Abstract

The aim of this study was to identify inflammatory mediators of potential clinical relevance in synovial fluid (SF) samples of patients with knee osteoarthritis (OA). Therefore, radiographic OA severity, knee pain and function of 34 OA patients undergoing unicompartmental (UC) and bicompartmental (BC) knee arthroplasty were assessed prior to surgery and SF samples were analyzed for a broad variety of inflammatory mediators, including interleukins (ILs), interferons (IFNs), C-X-C motif ligand chemokines (CXCLs), and growth factors (nerve growth factor; NGF, vascular endothelial growth factor; VEGF, and stem cell growth factor β; SCGF-β) using multiplex assay. Significant differences were observed between the SF levels of different inflammatory markers. When compared to UC OA, significantly higher concentrations of IL-7, IL-8, IL-10, IL-12, IL-13, IFN-γ, VEGF and CXCL1 were detected in BC OA. Correlation analyses revealed significant associations between OA severity and IL-6, IL-8, IFN-γ, SCGF-β, VEGF, CXCL1. Interestingly, increases in both anti- (IL-10, IL-13) and pro-inflammatory (IL-7, IL-12, IFN-γ) cytokines, as well as growth factors (SCGF-β, VEGF), correlated significantly with the level of knee pain. Poorer knee function was associated with higher IL-6, IL-10, IL-12, IL-13, IL-18, βNGF, SCGF-β, VEGF and CXCL9 levels. In conclusion, this study provides an extensive profile of synovial inflammatory mediators in knee OA and identifies cytokines of potential clinical relevance.

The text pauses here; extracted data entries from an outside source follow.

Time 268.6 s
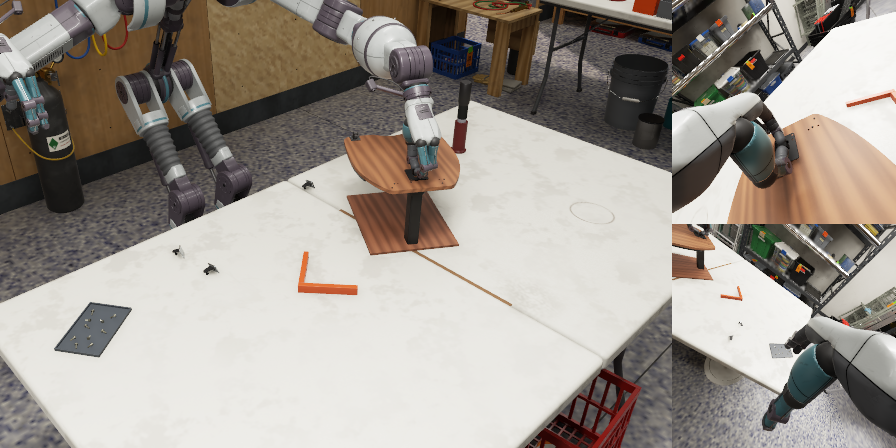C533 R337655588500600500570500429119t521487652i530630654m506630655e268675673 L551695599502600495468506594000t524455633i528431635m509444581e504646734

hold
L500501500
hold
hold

In fact, five of the mediators examined (IL-10, IL-12, IL-13, SCGF-β, VEGF) significantly correlate with both knee pain and function.

Highlights

  • Osteoarthritis (OA) is one of the major causes of chronic pain

  • This study provides an extensive profile of synovial inflammatory mediators in knee OA

  • Significant correlations between both tumor necrosis factor α (TNFα) and IL-6 and pain and function have been reported for human OA [17,18]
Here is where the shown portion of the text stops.